El BEI retrasa la decisión sobre el posible cese de Álvarez a julio

La exministra Magdalena Álvarez. /
La exministra Magdalena Álvarez.

La exministra socialista, imputada en el caso de los ERE fraudulentos en Andalucía, ejerce como vicepresidenta del Banco Europeo de Inversiones

AGENCIAS madrid

El Banco Europeo de Inversiones (BEI) ha examinado hoy en Roma los "riesgos de reputación" que para la entidad plantean las alegaciones en contra de su vicepresidenta, Magdalena Álvarez, según ha informado la institución comunitaria.

El Consejo Directivo del BEI ha agregado que una "nueva discusión sobre la sustancia de cualquier riesgo para la reputación" del banco por este caso se podría debatir "posiblemente en julio en Luxemburgo".

En un comunicado emitido tras la reunión celebrada en la capital italiana se afirma que "a petición de miembros del consejo" se produjo una "discusión de procedimiento sobre los riesgos de reputación relacionados con las alegaciones contra la vicepresidenta Álvarez". El texto no precisa el contenido de ese debate y solo alude a que este asunto podría suscitar de nuevo una discusión en el mismo gremio en la sede del banco.

Hace unos días el BEI dijo que estaba "analizando" la ratificación de la imputación que pesa sobre su vicepresidenta por presunta malversación de fondos en el caso de los ERE en Andalucía. Pero confirmó que la exministra española mantenía su puesto en la entidad. "La vicepresidenta Álvarez ha informado al comité gerente de la decisión de la Audiencia. El Banco está analizando esta decisión y sigue el proceso judicial en España con todo el respeto", afirmó el BEI entonces en una escueta declaración.

A iniciativa del Gobierno

El Gobierno cree que Álvarez no podría ejercer ningún cargo directivo en el sector bancario en España en virtud de la nueva Ley sobre honorabilidad en el sector financiero, al estar investigada con carácter penal de un delito contra la Hacienda pública.

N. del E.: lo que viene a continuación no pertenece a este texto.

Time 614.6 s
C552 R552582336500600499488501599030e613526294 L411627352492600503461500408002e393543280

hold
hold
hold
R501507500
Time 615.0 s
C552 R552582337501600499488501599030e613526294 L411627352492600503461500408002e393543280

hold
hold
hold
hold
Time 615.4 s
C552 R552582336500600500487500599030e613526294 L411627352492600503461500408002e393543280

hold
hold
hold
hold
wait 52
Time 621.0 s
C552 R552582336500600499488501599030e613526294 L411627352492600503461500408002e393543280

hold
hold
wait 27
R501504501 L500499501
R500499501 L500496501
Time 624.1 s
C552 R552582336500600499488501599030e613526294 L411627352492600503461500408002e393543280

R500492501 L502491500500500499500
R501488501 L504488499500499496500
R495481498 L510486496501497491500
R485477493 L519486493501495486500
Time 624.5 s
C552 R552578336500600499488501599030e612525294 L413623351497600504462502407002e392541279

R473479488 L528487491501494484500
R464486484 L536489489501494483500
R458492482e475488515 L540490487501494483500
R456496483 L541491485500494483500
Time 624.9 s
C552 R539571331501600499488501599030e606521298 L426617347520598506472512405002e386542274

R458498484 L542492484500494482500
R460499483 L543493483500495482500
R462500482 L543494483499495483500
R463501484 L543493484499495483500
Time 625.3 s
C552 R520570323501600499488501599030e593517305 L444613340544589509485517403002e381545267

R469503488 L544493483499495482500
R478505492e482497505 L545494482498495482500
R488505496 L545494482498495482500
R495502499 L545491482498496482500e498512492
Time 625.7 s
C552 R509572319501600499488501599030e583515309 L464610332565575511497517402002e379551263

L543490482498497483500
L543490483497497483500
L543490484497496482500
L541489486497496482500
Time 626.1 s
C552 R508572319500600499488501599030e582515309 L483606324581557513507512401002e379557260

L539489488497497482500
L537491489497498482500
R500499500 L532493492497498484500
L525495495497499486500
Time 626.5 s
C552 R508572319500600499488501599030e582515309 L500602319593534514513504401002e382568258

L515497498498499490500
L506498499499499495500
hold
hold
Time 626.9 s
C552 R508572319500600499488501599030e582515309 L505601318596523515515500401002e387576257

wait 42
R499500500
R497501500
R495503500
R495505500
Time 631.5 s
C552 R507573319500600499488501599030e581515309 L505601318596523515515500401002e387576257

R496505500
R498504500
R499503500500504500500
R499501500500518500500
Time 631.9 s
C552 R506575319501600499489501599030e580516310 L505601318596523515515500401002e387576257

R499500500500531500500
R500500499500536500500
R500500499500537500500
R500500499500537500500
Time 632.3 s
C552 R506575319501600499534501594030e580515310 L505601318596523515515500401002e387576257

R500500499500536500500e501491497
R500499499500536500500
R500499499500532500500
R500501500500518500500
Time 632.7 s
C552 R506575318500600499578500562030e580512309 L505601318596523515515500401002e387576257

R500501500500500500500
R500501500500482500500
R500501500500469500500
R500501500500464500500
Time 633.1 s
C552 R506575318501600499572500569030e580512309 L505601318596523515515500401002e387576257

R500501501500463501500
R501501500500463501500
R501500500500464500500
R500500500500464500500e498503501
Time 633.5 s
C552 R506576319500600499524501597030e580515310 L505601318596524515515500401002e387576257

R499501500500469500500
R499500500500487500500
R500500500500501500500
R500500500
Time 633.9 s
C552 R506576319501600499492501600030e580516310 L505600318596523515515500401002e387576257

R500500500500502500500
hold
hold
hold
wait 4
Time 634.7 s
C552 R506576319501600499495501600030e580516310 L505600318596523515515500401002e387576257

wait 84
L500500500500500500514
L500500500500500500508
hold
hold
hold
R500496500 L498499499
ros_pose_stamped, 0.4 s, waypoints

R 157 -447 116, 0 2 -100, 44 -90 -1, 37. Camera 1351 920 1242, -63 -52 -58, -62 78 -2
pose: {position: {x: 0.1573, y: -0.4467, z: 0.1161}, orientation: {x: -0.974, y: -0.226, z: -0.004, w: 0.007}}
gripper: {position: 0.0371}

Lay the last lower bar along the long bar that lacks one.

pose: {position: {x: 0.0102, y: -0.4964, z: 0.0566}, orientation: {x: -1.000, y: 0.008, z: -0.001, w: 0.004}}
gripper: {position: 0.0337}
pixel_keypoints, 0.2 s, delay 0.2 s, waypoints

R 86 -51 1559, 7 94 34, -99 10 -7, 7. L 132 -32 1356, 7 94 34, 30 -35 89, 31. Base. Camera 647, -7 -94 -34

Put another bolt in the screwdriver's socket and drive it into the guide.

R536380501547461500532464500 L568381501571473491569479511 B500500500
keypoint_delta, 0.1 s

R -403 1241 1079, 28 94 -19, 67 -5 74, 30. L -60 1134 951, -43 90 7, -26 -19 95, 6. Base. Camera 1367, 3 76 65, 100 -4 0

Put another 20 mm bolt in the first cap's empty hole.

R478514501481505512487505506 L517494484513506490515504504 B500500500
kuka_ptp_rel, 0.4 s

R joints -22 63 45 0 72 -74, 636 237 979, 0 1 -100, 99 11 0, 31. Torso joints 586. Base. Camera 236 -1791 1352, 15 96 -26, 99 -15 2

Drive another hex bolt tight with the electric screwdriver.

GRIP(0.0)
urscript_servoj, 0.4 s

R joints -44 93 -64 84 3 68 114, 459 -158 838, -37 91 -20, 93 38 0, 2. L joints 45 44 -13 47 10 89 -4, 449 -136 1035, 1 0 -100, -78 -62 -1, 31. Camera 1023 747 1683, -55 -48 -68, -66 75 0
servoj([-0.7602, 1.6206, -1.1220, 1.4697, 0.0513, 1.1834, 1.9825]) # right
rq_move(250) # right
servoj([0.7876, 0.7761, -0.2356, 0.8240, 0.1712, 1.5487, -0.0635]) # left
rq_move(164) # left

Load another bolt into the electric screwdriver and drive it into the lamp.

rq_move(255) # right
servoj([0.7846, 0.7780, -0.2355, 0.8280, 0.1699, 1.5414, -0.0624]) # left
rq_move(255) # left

Clara Crespo, representante española en el consejo de administración del BEI y subdirectora general del Ministerio de Economía, pidió por carta al presidente de la institución un dictamen de los servicios jurídicos sobre los procedimientos internos para acordar el cese de Álvarez.

De esta manera, el Gobierno español decidía tomar la iniciativa tras la imputación de Álvarez por el caso de los ERE en Andalucía, después de que varios miembros del Ejecutivo, como la vicepresidenta, Soraya Sáenz de Santamaría, o el ministro de Economía, Luis de Guindos, hayan apelado de forma reiterada a la responsabilidad de la exministra socialista.

En concreto, Crespo solicitó en la misiva aclaración sobre los requisitos para la adopción de los acuerdos por el Consejo de Administración y el Consejo de Gobernadores, así como sobre quién inicia el procedimiento, qué mayorías son necesarias para su aprobación y qué documentación hay que presentar.

Además, la representante española en el máximo órgano de gobierno del BEI pidió que se consulte a la Oficina de Conflictos para que se pronuncie sobre si existe un riesgo reputacional para el BEI en las actuales circunstancias.

Magdalena Álvarez asumió su cargo en el BEI en 2010 como parte de un acuerdo entre España y Portugal para rotar su representación en el Comité de Dirección de la institución. El mandato de Álvarez debería expirar en dos años, y de producirse su sustitución, el Gobierno tendría la opción de nombrar a otro representante español.